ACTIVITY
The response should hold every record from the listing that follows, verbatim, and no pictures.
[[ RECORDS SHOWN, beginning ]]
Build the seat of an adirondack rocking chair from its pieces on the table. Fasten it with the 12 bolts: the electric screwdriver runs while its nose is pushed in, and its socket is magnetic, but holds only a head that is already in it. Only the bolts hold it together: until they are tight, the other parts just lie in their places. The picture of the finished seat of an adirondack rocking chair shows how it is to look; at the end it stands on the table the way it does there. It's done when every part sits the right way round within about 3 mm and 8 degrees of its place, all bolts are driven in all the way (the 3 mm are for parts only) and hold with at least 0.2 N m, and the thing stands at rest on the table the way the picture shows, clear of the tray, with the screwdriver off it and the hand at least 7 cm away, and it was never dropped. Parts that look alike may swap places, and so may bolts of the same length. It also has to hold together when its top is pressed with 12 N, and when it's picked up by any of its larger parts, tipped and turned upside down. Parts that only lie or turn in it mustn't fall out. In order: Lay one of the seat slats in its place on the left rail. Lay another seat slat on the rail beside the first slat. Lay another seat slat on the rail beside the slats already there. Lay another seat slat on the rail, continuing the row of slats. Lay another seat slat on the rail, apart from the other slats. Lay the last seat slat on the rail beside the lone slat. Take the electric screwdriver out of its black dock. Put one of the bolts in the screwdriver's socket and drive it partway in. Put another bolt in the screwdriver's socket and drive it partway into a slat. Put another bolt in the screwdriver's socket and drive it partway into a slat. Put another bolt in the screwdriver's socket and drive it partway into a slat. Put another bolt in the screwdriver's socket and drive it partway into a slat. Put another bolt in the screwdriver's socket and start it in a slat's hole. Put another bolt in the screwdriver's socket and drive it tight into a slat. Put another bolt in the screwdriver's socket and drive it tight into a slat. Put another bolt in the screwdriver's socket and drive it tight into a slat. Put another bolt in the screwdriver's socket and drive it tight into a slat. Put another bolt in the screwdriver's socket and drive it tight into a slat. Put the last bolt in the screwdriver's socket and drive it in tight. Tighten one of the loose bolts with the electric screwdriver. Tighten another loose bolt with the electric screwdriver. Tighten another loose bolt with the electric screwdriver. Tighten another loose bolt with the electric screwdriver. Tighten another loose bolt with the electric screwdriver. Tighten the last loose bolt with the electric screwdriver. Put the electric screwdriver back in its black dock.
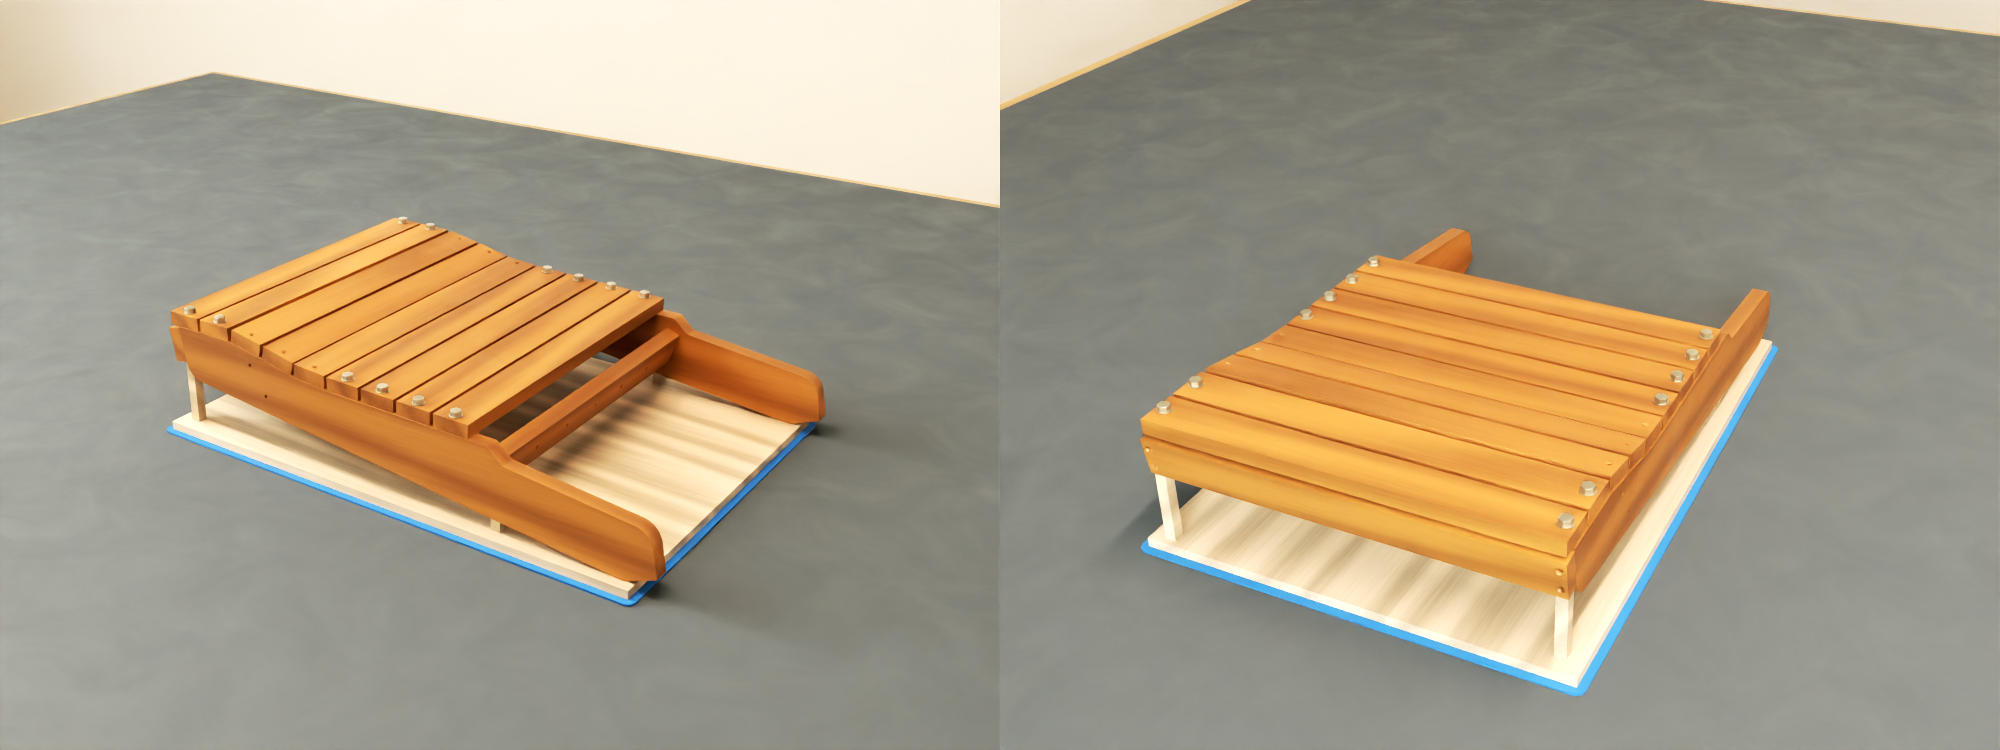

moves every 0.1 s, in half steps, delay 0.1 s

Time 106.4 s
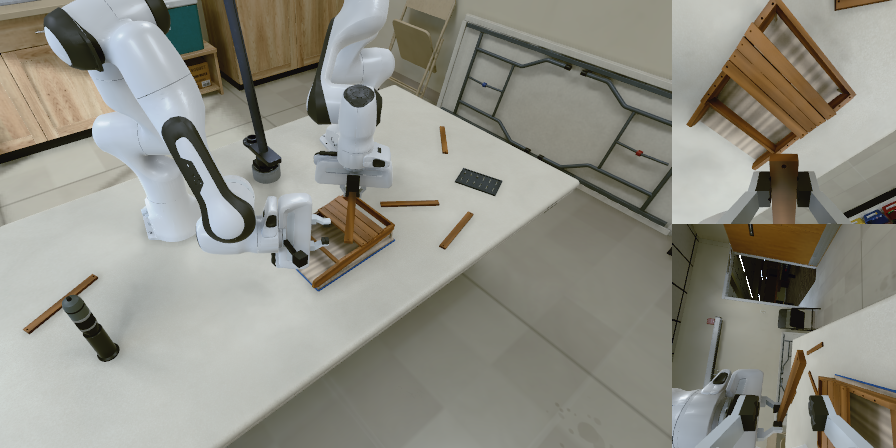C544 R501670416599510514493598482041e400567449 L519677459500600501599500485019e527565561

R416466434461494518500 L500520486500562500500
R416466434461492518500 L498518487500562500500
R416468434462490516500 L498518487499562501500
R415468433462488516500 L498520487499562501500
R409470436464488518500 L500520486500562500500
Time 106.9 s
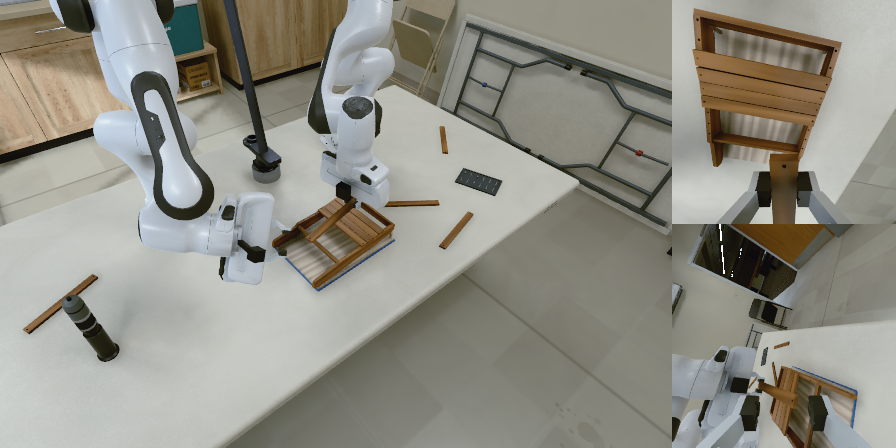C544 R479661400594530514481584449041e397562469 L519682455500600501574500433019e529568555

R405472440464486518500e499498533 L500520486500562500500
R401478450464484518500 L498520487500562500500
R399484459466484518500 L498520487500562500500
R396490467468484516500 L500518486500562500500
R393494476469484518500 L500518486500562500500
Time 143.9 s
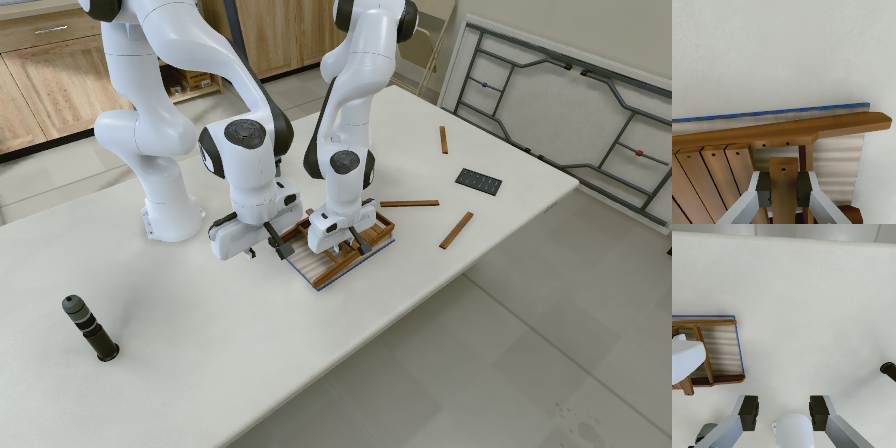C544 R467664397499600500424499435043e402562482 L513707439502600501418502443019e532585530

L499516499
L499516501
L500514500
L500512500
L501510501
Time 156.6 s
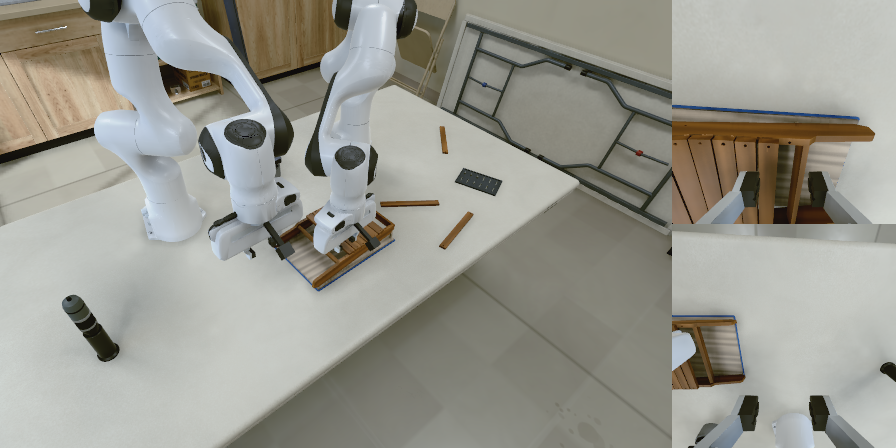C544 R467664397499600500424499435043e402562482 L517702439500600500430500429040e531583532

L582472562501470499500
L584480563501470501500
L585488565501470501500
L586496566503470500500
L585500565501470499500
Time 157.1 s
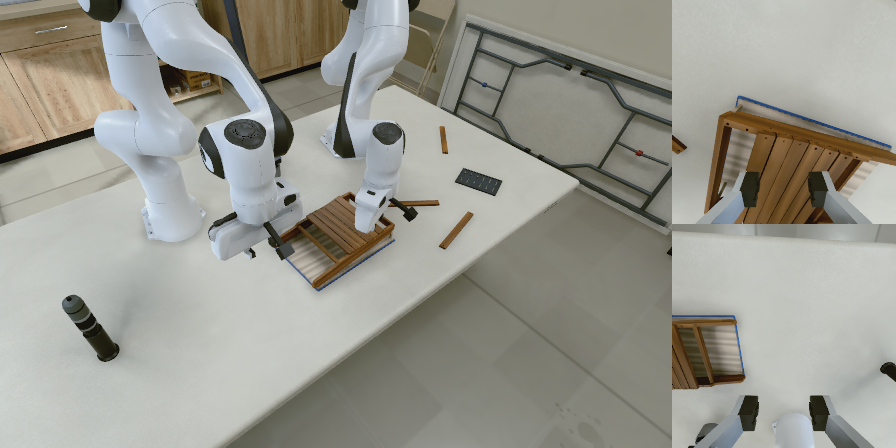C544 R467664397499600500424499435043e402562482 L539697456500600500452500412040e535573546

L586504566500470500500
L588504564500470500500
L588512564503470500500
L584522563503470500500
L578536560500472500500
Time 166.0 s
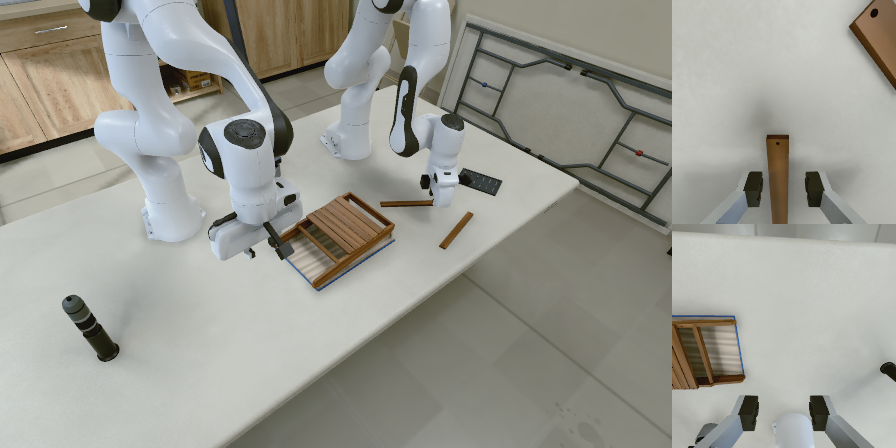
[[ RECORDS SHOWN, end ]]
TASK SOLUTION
Build the seat of an adirondack rocking chair from its pieces on the table. Fasten it with the 12 bolts: the electric screwdriver runs while its nose is pushed in, and its socket is magnetic, but holds only a head that is already in it. Only the bolts hold it together: until they are tight, the other parts just lie in their places. The picture of the finished seat of an adirondack rocking chair shows how it is to look; at the end it stands on the table the way it does there. It's done when every part sits the right way round within about 3 mm and 8 degrees of its place, all bolts are driven in all the way (the 3 mm are for parts only) and hold with at least 0.2 N m, and the thing stands at rest on the table the way the picture shows, clear of the tray, with the screwdriver off it and the hand at least 7 cm away, and it was never dropped. Parts that look alike may swap places, and so may bolts of the same length. It also has to hold together when its top is pressed with 12 N, and when it's picked up by any of its larger parts, tipped and turned upside down. Parts that only lie or turn in it mustn't fall out. In order: Lay one of the seat slats in its place on the left rail. Lay another seat slat on the rail beside the first slat. Lay another seat slat on the rail beside the slats already there. Lay another seat slat on the rail, continuing the row of slats. Lay another seat slat on the rail, apart from the other slats. Lay the last seat slat on the rail beside the lone slat. Take the electric screwdriver out of its black dock. Put one of the bolts in the screwdriver's socket and drive it partway in. Put another bolt in the screwdriver's socket and drive it partway into a slat. Put another bolt in the screwdriver's socket and drive it partway into a slat. Put another bolt in the screwdriver's socket and drive it partway into a slat. Put another bolt in the screwdriver's socket and drive it partway into a slat. Put another bolt in the screwdriver's socket and start it in a slat's hole. Put another bolt in the screwdriver's socket and drive it tight into a slat. Put another bolt in the screwdriver's socket and drive it tight into a slat. Put another bolt in the screwdriver's socket and drive it tight into a slat. Put another bolt in the screwdriver's socket and drive it tight into a slat. Put another bolt in the screwdriver's socket and drive it tight into a slat. Put the last bolt in the screwdriver's socket and drive it in tight. Tighten one of the loose bolts with the electric screwdriver. Tighten another loose bolt with the electric screwdriver. Tighten another loose bolt with the electric screwdriver. Tighten another loose bolt with the electric screwdriver. Tighten another loose bolt with the electric screwdriver. Tighten the last loose bolt with the electric screwdriver. Put the electric screwdriver back in its black dock.

moves every 0.1 s, in half steps, delay 0.1 s

Time 106.4 s
C544 R501670416599510514493598482041e400567449 L519677459500600501599500485019e527565561

R416466434461494518500 L500520486500562500500
R416466434461492518500 L498518487500562500500
R416468434462490516500 L498518487499562501500
R415468433462488516500 L498520487499562501500
R409470436464488518500 L500520486500562500500
Time 106.9 s
C544 R479661400594530514481584449041e397562469 L519682455500600501574500433019e529568555

R405472440464486518500e499498533 L500520486500562500500
R401478450464484518500 L498520487500562500500
R399484459466484518500 L498520487500562500500
R396490467468484516500 L500518486500562500500
R393494476469484518500 L500518486500562500500
Time 143.9 s
C544 R467664397499600500424499435043e402562482 L513707439502600501418502443019e532585530

L499516499
L499516501
L500514500
L500512500
L501510501
Time 156.6 s
C544 R467664397499600500424499435043e402562482 L517702439500600500430500429040e531583532

L582472562501470499500
L584480563501470501500
L585488565501470501500
L586496566503470500500
L585500565501470499500
Time 157.1 s
C544 R467664397499600500424499435043e402562482 L539697456500600500452500412040e535573546

L586504566500470500500
L588504564500470500500
L588512564503470500500
L584522563503470500500
L578536560500472500500
Time 166.0 s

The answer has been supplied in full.